Aprendi a olhar para o que realmente importa, que é a saúde física e mental dos meus, e a deixar de lado o que não me cabe. O vazio é imenso, porque é tanta coisa que não cabe, não há mais lugar para o que não constrói, fica apenas um espaço, ali, existindo. A vida em suspensão, tudo acontecendo lá fora e aqui dentro um relógio que parou, olhando aquele ponteiro estático, dia após dia.

Fiz inúmeras listas e planejamentos, todos devidamente empilhados num cantinho, tanto por realizar, nada que faça qualquer diferença na urgência do sobreviver. Faria, se conseguisse mover as engrenagens para longe do moinho. Mas não, a roda se movimenta em meio a números, nomes, projeções e o panorama é sempre o pior, porque “aqui tudo parece que era ainda construção e já é ruína.” Há mais de 500 anos.

O corpo padece e se o pulso ainda pulsa é por teimosia mesmo, porque já me desfaço em um definhar de tristeza pela falência da humanidade, eu que nem gosto de gente, mas queria mesmo gostar, porque as que eu gosto são tão especiais. Mas divago, queria um corpo forte para lutar o combate que virá e tenho apenas cabelos ralos, músculos flácidos e dentes que rangem. Coragem, amor, coragem.
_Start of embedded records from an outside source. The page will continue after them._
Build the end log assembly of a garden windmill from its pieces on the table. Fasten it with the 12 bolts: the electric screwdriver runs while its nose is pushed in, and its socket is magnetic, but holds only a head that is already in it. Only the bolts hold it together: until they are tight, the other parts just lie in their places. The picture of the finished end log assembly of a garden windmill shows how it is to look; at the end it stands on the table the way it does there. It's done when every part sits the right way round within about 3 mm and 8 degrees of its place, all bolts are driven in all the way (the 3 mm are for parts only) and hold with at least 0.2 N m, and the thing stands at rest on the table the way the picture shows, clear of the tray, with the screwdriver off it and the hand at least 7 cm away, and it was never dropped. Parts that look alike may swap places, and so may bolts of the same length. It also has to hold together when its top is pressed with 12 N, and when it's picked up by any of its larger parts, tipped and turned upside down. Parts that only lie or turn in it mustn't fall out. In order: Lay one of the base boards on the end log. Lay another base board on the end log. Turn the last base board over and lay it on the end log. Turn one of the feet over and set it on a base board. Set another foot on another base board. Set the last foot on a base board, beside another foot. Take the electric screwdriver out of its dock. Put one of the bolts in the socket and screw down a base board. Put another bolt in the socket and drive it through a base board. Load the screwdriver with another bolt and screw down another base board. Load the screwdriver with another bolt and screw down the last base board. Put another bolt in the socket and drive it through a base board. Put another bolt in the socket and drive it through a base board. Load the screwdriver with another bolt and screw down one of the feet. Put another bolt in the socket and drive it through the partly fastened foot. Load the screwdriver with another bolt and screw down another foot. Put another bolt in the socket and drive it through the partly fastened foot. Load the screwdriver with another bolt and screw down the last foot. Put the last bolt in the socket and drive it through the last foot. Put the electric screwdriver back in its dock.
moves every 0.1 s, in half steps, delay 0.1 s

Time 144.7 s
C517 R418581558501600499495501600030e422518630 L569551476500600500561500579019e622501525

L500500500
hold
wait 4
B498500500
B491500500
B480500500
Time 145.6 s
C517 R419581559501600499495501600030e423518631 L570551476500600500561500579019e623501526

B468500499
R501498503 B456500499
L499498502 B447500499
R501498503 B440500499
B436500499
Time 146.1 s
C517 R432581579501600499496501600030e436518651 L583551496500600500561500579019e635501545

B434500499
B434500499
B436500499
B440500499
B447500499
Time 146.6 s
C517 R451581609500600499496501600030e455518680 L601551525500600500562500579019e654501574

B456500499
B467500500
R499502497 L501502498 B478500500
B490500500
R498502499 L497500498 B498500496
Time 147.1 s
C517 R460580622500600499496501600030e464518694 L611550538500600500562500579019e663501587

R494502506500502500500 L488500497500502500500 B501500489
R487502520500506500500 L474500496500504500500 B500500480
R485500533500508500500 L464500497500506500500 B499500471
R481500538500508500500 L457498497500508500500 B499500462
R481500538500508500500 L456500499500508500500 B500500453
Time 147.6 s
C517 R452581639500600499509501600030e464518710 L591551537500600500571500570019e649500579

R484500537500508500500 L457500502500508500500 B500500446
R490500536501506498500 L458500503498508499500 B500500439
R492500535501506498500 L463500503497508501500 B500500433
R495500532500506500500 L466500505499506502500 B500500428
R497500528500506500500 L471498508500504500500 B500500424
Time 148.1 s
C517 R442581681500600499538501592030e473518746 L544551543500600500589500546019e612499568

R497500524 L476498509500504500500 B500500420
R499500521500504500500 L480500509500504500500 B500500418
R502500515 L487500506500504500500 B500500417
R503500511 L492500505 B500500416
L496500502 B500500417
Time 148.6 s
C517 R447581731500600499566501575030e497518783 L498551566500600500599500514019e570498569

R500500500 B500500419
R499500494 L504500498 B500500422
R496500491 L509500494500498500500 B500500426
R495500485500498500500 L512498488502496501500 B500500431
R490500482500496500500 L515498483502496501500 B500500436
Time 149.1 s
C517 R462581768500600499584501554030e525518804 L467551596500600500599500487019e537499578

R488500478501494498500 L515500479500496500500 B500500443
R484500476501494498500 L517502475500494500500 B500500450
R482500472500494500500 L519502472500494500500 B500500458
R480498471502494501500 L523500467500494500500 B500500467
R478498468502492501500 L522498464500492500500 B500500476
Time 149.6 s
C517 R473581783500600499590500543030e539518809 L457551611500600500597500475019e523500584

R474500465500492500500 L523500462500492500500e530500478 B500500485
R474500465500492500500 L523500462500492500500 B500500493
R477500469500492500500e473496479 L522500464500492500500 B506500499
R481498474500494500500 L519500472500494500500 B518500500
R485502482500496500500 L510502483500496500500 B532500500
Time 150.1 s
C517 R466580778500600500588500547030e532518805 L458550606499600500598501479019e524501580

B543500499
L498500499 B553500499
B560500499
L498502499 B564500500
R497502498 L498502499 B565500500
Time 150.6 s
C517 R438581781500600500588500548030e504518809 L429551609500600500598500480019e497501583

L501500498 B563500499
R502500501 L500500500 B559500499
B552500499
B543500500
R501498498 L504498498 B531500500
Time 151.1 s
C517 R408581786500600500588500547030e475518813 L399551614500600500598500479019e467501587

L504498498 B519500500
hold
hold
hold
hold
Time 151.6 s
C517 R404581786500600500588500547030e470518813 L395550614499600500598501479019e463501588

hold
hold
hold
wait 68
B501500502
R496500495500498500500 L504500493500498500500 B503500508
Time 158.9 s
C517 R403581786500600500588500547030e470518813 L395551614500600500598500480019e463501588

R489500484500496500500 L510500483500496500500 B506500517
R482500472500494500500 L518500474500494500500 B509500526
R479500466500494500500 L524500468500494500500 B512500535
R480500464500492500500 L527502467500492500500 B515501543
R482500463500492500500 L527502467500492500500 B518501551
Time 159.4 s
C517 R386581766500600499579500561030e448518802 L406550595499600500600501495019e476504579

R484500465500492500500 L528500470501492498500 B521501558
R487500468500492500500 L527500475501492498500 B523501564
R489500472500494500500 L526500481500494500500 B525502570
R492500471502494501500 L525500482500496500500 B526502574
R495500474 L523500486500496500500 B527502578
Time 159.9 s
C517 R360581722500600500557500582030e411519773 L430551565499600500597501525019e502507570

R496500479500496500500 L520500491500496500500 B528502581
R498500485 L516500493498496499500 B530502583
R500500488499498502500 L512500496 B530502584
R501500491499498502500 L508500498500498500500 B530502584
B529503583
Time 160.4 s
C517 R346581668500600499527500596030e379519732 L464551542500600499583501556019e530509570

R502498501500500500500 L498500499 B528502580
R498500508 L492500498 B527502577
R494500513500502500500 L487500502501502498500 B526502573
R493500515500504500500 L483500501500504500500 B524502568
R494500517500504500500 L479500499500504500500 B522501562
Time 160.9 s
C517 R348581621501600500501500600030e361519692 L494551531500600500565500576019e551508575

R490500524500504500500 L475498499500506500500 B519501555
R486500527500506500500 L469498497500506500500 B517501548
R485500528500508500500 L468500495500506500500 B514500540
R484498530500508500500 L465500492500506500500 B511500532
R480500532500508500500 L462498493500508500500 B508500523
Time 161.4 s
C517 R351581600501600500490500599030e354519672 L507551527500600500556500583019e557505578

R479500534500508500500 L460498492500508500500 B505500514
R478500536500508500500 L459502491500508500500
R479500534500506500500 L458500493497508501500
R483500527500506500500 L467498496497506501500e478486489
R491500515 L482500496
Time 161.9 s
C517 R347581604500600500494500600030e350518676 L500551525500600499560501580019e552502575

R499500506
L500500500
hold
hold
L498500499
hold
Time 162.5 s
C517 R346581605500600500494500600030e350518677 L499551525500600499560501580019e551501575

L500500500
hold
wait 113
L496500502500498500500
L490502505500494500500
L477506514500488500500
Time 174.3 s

Nos dias de semana ensino conteúdos que não fazem o menor sentido quando o poder foi entregue a um facínora, dou risada na minha própria incapacidade de encontrar respostas, onde está o grande plano que iria nos salvar? Aos sábados danço embrulhada nas cobertas e converso sobre um coração partido com desconhecidos.

Não há mais normal, desconfio que não haverá, sinto saudades de um tempo que nem era bom, mas havia um futuro. Por teimosia, danço no fim do mundo. Não espero que me entendam. Apenas agradeço, Clarice, porque ainda é tempo de morangos.